Active learning strategies for bioinformatics teaching

The more I read about how active learning techniques improve student learning, the more I am inclined to try out such techniques in my own teaching and training.

I attended the third week of Titus Brown’s “NGS Analysis Workshop”. This third week entailed, as one of the participants put it, ‘the bleeding edge of bioinformatics analysis taught by Software Carpentry instructors’ and was a unique opportunity to both learn different analysis techniques, try out new instruction material, as well as experience different instructors and their way of teaching. On top of that the group was just fantastic to hang out with, and we played a lot of volleyball.

I demonstrated some of my teaching and was asked by one of the students for references for the different active learning approaches I used. Rather then just emailing her, I decided to put these in this blog post.
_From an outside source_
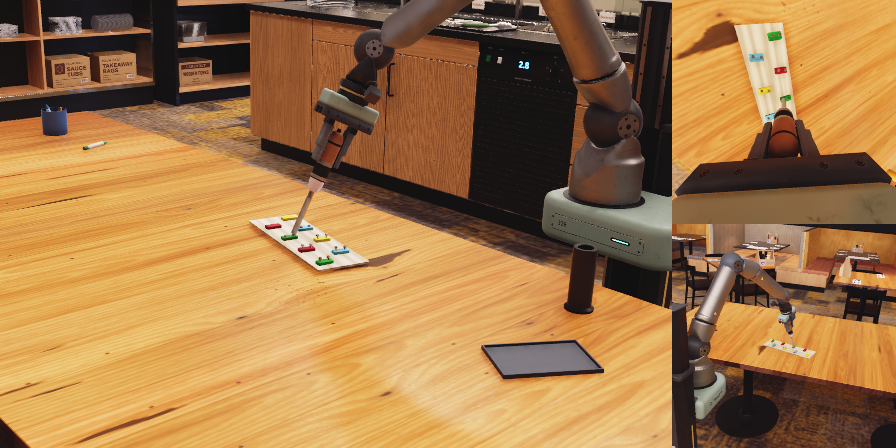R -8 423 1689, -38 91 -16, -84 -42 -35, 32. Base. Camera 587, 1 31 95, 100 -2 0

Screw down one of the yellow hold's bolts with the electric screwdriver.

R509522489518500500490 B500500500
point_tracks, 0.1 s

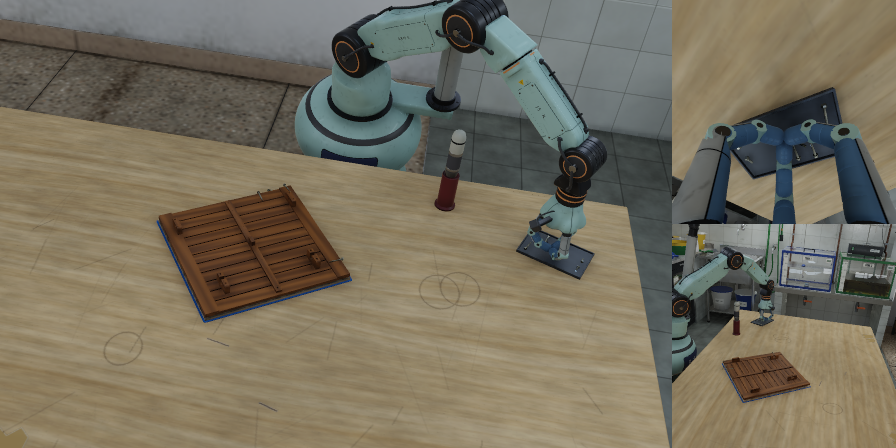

The motivation of turning to active learning techniques is nicely summarised in a post on the ‘communications of the ACM’ blog entitled “Be It Resolved: Teaching Statements Must Embrace Active Learning and Eschew Lecture”. I highly recommended reading it and checking out the references mentioned. I am by no means an expert in the area, and simply am learning by doing. I have no ways to measure whether the techniques I use are beneficial, but student responses strongly encourage me to keep applying them. My teaching is also very much influenced by my being a Software Carpentry instructor.

The following describes what I do in the de novo genome assembly module of the ‘High Throughput Sequencing technologies and bioinformatics analysis’ course I organise (link to materials). I used part of that module for the NGS Analysis Workshop (link).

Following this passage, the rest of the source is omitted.